AAC Pilot

#1
Just wondered if anyone knew if other services besides the Army can become an AAC pilot. Was reading about a marine doing it, so was curious.
Cheers in advance
 
#3
When I was serving at Boscombe Down ,many years ago I had to visit Teeny Weeny Airways (Army Air Corps) at Middle Wallop.
I met a Royal Marine Staff Sergeant there who was a pilot and was teaching army pilots.


At that time the Army was encouraging as many as possible to qualify as Pilots. Reason for this was that some boffin discovered that an army land rover pulling a trailer of electronic gear cost more than a Scout helicopter.
It made sense that if a man could be trusted with equipment of such high value he should be trusted with something worth less.
Army pilots normally only flew for two years after qualifying, they were then returned to regiment. reason for this, in case of war they could be brought back as pilots in an extremely short time.
 
#5
I imagine he means AAC Apache? But this is only because somebody asking if you need to be in the Army to be in the AAC hurts my brain.

As far as I'm aware, the Navy has no Apache, nor equivalent really, as that's what the AAC/ Americans are there for, but I did read on the RN website that they are looking at options similiar. It is also worth noting however, that the Apache has passed its' sea trials, and can be found onboard HMS Ocean from time to time, but I'm yet to hear of an FAA pilot getting their hands on one.

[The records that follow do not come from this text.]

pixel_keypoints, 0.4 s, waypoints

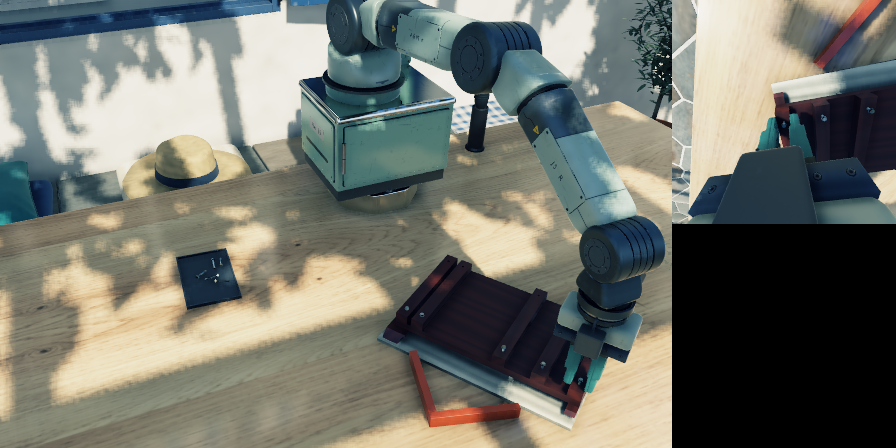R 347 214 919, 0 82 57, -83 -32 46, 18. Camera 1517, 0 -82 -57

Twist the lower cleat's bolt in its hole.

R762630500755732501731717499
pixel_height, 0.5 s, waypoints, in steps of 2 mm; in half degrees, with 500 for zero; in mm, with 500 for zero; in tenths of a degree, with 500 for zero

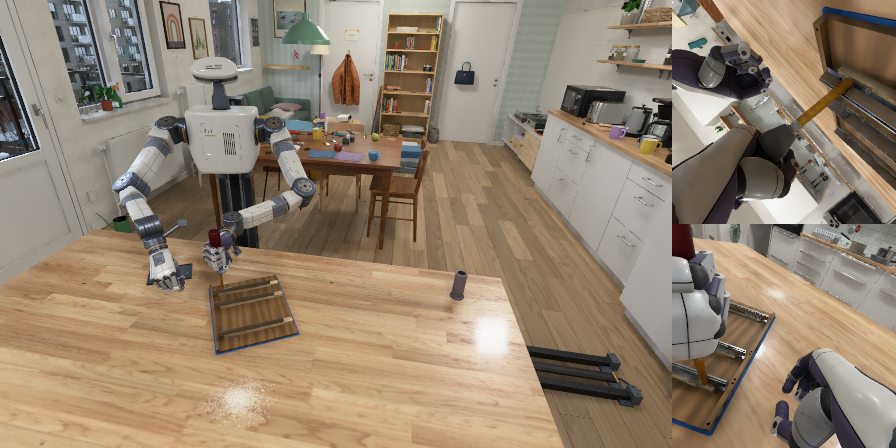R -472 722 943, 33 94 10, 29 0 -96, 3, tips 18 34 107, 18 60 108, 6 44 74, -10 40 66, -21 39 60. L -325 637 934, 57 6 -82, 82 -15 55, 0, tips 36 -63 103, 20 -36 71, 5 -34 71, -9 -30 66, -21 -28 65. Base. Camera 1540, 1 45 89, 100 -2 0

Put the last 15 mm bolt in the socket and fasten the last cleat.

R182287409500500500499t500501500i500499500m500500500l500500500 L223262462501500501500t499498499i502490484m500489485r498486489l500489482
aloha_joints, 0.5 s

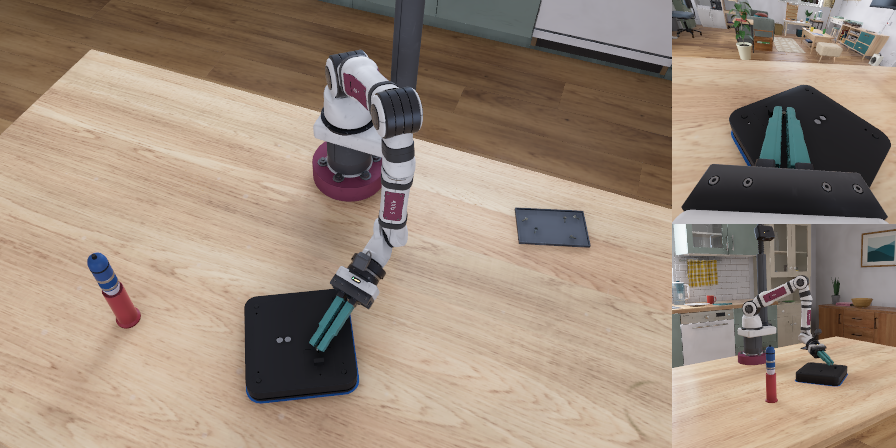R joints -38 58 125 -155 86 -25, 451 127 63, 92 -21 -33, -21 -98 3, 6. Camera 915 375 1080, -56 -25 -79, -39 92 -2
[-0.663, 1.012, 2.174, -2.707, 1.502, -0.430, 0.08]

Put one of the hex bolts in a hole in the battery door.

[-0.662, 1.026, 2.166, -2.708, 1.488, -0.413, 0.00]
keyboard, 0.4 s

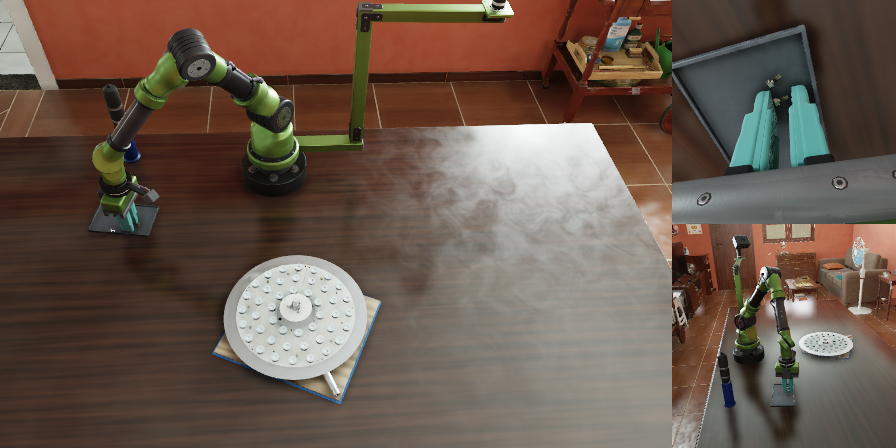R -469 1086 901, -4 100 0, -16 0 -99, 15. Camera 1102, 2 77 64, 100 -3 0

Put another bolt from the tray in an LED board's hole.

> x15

I imagine the marine you heard about, was actually Chris Fraser-Perry, who sat on the wings during an assault of a Taleban compound, in an attempt to rescue the body of another marine. Fantastic story, some great pictures, and he's from my hometown, proving we're not all useless wastes of oxygen.
 

Blackrat

War Hero
Moderator
Book Reviewer
#6
In a nutshell, bar some instructors and some attachments, you need to be in the AAC to be an AAC pilot. Pilots are senior NCO's or Officers. Aircraft are Gazelles (i think there are still some about), Lynx and Apaches IIRC. So basically what Blobmeister of the ally avatar said.
 
#7
Latest news out of Shawbury is that the Navy IS streaming Navy pilots into the Apache OCP. Not sure on numbers, but as the Merlin OCU is closed at present more Navy pilots are going to the crabs for Merlin Mk3 and Chinook OCUs, and now the Apache OCP also.
 

Ninja_Stoker

War Hero
Moderator
#9
The Royal Marines no longer have Other Rank/NCO pilots sadly,although the Royal Marines are the only branch which you can sub specialise as a pilot (if commissioned), Aircrew, & about 27 other trades whilst still remaining a Royal Marines Commando. Certainly the Navy, Army or the 'civvies in uniform' can't match that.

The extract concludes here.